Olympic Karate: A positive or negative for the sport?


After the podium successes achieved by England’s Taekwondo team in the 2016 Olympics – coupled with the staggering viewing figures (some suggested 400 million via television alone) – perhaps all the worries surrounding the introduction of another martial art to the Tokyo 2020 Olympics can be forgotten. There has been a lot of scepticism regarding the decision to make Karate one of the demonstration sports in the Tokyo Olympics, not only by non-karateka but by much of the Karate and martial arts community. Many people were not sure if Karate would bring anything new to the games, considering there are already 2 other contact/striking sports: Boxing and Taekwondo. Could this exposure lead a lesser known sport to reach the same level of success as Boxing, or simply lead us to forget the traditional roots of Karate?

In its most traditional form, Karate was considered a way of life.

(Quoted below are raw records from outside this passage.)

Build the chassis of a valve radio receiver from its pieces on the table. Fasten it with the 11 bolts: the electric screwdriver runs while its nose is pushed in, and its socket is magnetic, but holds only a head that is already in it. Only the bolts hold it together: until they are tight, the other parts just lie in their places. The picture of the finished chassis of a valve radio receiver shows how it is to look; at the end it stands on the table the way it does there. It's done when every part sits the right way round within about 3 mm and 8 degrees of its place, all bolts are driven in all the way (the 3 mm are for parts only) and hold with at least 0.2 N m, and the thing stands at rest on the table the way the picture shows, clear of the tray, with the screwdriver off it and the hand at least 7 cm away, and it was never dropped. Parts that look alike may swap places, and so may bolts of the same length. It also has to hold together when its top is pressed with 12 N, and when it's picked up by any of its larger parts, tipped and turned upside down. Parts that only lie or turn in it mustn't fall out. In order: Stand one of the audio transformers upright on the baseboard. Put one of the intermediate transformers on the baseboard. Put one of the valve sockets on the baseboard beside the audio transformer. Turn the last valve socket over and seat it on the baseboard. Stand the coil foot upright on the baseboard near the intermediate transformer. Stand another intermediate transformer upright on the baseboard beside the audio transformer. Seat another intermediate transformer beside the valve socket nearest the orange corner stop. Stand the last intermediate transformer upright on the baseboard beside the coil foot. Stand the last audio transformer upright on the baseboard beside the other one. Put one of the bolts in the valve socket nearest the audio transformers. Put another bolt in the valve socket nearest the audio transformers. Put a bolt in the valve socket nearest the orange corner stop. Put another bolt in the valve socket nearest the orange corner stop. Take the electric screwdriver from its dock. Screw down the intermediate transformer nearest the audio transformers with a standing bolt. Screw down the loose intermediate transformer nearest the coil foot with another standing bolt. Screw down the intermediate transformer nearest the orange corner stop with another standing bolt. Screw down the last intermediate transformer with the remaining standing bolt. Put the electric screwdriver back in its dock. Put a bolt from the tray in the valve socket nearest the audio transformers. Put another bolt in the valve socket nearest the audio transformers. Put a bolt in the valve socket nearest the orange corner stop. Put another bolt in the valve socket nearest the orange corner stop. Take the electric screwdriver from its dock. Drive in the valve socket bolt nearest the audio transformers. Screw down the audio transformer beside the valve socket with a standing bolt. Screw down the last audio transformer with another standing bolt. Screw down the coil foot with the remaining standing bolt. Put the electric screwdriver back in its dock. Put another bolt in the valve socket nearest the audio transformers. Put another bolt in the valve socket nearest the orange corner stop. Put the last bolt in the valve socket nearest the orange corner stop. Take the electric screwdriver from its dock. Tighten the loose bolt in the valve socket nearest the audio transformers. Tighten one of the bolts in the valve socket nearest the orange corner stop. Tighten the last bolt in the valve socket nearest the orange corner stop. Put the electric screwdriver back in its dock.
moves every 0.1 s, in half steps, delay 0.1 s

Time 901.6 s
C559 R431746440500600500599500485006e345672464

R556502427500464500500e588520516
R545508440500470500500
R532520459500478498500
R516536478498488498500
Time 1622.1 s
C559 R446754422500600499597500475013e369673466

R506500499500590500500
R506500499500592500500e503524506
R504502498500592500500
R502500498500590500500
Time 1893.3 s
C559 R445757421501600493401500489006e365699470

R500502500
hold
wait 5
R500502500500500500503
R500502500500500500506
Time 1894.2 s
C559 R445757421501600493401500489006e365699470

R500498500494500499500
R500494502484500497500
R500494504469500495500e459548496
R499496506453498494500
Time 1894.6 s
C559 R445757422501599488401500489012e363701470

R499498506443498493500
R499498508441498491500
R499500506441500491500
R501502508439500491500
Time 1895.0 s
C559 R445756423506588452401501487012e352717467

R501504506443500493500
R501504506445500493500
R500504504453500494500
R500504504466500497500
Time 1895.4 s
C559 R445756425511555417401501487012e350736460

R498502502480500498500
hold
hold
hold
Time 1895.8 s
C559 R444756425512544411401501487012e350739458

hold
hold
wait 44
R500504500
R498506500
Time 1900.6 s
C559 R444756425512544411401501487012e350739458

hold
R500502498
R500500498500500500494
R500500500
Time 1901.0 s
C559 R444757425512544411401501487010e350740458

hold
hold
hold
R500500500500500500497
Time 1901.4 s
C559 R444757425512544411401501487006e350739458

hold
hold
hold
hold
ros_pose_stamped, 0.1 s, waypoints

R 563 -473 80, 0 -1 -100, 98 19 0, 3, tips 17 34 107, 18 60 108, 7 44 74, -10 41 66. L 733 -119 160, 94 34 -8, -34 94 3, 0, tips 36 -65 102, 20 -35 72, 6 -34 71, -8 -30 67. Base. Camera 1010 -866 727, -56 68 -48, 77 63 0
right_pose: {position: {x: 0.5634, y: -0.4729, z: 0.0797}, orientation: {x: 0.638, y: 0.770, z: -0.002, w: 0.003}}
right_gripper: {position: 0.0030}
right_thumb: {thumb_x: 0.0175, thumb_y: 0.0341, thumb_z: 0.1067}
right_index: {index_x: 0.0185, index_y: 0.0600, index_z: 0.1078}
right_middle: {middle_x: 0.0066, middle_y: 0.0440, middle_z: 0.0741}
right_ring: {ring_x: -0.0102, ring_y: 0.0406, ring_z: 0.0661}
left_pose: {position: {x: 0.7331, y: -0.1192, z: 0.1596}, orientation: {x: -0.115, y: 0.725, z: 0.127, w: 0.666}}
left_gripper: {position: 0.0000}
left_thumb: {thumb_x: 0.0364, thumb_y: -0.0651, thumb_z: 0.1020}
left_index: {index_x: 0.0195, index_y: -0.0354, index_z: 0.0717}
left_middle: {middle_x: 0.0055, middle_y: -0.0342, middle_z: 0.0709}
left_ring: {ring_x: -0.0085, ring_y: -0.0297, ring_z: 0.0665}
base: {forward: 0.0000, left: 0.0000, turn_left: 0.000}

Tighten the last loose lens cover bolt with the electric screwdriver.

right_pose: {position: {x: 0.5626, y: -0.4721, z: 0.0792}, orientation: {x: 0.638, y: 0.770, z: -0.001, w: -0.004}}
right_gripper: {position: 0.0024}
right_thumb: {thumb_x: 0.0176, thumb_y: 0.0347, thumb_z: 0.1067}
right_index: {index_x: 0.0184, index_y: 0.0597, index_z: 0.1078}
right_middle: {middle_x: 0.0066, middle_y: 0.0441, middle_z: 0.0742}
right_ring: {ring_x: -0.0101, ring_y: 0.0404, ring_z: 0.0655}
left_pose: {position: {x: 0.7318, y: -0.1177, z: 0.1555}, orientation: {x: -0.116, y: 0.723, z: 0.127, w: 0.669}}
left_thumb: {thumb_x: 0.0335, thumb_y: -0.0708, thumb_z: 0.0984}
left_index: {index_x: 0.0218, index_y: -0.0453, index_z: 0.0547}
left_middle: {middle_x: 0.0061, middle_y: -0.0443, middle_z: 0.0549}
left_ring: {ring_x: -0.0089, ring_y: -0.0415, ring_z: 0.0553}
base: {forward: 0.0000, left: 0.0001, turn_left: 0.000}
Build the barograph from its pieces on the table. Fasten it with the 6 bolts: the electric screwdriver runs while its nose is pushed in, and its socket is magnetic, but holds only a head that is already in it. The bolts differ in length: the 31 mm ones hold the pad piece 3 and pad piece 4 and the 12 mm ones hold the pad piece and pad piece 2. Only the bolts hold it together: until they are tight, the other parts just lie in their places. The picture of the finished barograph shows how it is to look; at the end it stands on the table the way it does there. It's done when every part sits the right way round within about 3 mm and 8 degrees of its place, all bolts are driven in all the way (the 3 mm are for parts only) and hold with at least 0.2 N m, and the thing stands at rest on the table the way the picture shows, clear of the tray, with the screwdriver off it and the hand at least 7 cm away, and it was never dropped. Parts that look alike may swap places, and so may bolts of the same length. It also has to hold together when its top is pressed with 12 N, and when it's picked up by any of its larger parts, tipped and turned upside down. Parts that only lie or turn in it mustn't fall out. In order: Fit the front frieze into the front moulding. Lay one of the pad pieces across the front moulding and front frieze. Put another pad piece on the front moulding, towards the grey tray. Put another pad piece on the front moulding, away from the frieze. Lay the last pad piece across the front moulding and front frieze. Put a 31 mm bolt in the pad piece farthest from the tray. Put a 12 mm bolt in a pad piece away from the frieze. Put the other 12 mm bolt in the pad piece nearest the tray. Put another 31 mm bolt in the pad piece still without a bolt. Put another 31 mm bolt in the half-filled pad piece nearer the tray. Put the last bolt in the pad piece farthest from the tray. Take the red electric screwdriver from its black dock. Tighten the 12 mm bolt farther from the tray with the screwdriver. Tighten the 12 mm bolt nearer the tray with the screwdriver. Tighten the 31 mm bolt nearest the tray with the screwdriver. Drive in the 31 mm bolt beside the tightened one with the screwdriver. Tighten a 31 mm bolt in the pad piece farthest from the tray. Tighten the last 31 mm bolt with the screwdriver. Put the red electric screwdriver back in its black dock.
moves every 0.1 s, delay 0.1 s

It taught its students self-improvement, self-defence and holistic development through the practising of difficult and occasionally dangerous techniques. These deeply ingrained features meant that Karate was not considered a sport in its early stages. Rather than teaching competition and a “how to win” mentality, it taught its followers how to improve themselves and become better more developed people. It was only later when instructors started creating clubs in an attempt to make it accessible, that a competitive element was introduced.

Although Sport Karate bases much of its content and form on early Karate practise, many argue that it has started to distance itself from its heritage in a bid to make it easier to follow and more exciting to watch. The governing body has gone as far as changing rules purely for the Olympics, reducing the level of face contact and decreasing the amount of techniques available to use. All of these new features distance Sport Karate from its original purpose and practise. This has been observed in many other sports as they entered the Olympics. For example, in ‘non-Olympic’ boxing, the aim is a knockout, however Olympic rules are much stricter and do not encourage heavy contact. This makes the sport less brutal and easier to watch for a wider audience. This can also be observed in sports such as rugby.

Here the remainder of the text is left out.